Dia desses, voltando do trabalho, passei em frente à porta do apê davizinha. Uma folha imensa de papel, pendia de alto a baixo, na parede da porta. Acho que o marido estava voltando de uma longa viagem, pois na dita folha, a dita vizinha deixava registrada a ausência que sentira e o quanto amava essa pessoa, fruto de sua homenagem e com quem decidira um dia juntar os trapinhos,um dia. Diga-se de passagem que os dois vivem às turras, ele é bem mais velho, ela, uma garotinha mal saída da adolescência. Entre os vizinhos de andar, são frutos de conversa de elevador os bate-bocas que, de vez em quando, o casal proporciona, quebrando a paz sindical dos sábados à tarde.
Com isso ainda fresco retina, entrei no meu covil e, entre uma coisa e outra, comecei a desfiar um longo rosário de imagens: anúncios pessoais nos classificados, programas de entrevistas, onde as pessoas falam de tudo, de espinhela caída à cura da Aids, de aquecimento global a fantasias sexuais. As pessoas falam, falam, inclusive de si mesmas, de seus problemas mais íntimos, com a maior sem cerimônia, como se estivessem conversando com amigos íntimos. Na televisão brasileira, há vários programas especializados nesse tipo de "temática". Um deles, apresenta um quadro onde o participante é convidado a contar um grande segredo de sua vida, algo que fez, presenciou ou participou e que na época nao fez o que deveria ter feito para solucionar a questão. Via de regra,comparecem o convidado, autor da gafe ou seja lá o que for, e a pessoa a quem ele acha dever satisfações. Geralmente, essa pobre vítima é a mãe do indivíduo.
Pois bem - nesse programa, estavam uma mocinha de seus vinte e poucos anos e sua respectiva genitora, uma senhora um pouco acima do peso, com cara de matrona bonachona da Moóca. Pra meu espanto, enrtre soluços, lágrimas e muitos comerciais, a mocinha relatou que um belo dia, sumiu uma quantia considerável de reais da pobre mãezinha.
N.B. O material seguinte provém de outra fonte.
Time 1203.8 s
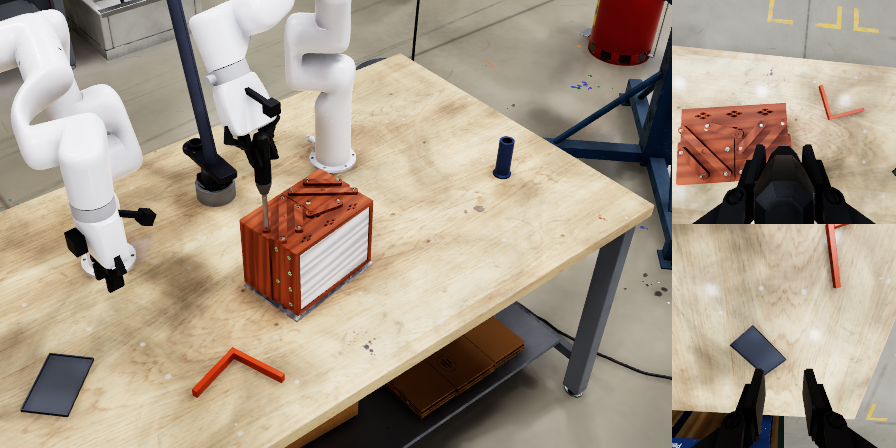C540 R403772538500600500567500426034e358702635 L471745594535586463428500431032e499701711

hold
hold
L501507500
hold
Procura daqui, procura de lá, interroga um, pergunta pra outro, logo encontraram a culpada, ou melhor, delataram a culpa, que, como não podia deixar de ser, era a empregada da casa. E aqui, entra a surpresa, devidamente preparada pela apresentadora - a mesma mocinha, com cara de santinha, conta então, seu terrível segredo. Enxugando o pranto, assoando o nariz, ela narra que o dinheiro não fora roubado pela empregada, mas sim por ela mesma. E, mais, que a grana fora usada para pagar um aborto que ela fizera, para se livrar de um filho indesejado. Nota de rodapé - mocinha era e ainda é solteira. imaginem o tamanho do pepino. Bem, a pobre da mãe fica pasma, perplexa, sem ação. Balbucia alguma coisa, a filha desaba em pranto, desanda a pedir perdão. A mãe passa mal, tem que ser retirada de frente das cãmeras. E, tudo isso ao vivo e em cores, em rede nacional para quem quisesse ver e ouvir.Outra nota de rodapé - a facilidade, a naturalidade com que as pessoas contam essas coisas cabeludas, se descobrem os cantos escuros de suas vidas. E, pensar que eu suava e tremia só em pensar de contar ao padre os meus "maus pensamentos".
Uma das grandes sacadas de Fellini, no filme "La Dolce Vita" foi a sociedade do espetáculo, a sociedade da exposição. A cena mais representativa é aquela do famoso banho na fonte, protagonizada pela louríssima Anita Ekberg. Hoje, a vida é um filme. Um filme onde todos somos personagens, onde todos aparecem, uns mais, outros menos. E, claro,todos, sem exceção alguma, querem aparecer o máximo possível.E para isso, não hesitam um segundo em revelar seus segredos, mesmo que seja uma coisa, do arco da velha. Acredito que internet potencializou essa tendência - Orkut, Face Book, My Space etc., são locais de exposição pessoal o tempo todo. E tem agora, o caculinha dessa galeria - twitter, que pelo que pude entender, é um treco que permite você seguir, enquanto pode e quer, uma determinada pessoa, geralmente famosa. No meu tempo, seguir alguém era coisa de detetive.
Em contraste, nunca as pessoas se queixaram tanto de solidão, de ausência dos demais, de abandono. Nunca os relacionamentos duraram tão pouco, nunca o nível de tolerância andou tão baixo. Acho que, de tanto falar, de tanto se expor, não restou mais tempo para refletir sobre o que se vê ou ouve. Não há espaço para reflexão, para elaboração, para renovação. E,com isso, vagamos como zumbis, falando como loucos, esbarrando uns nos outros, numa verdadeira multidão solitária.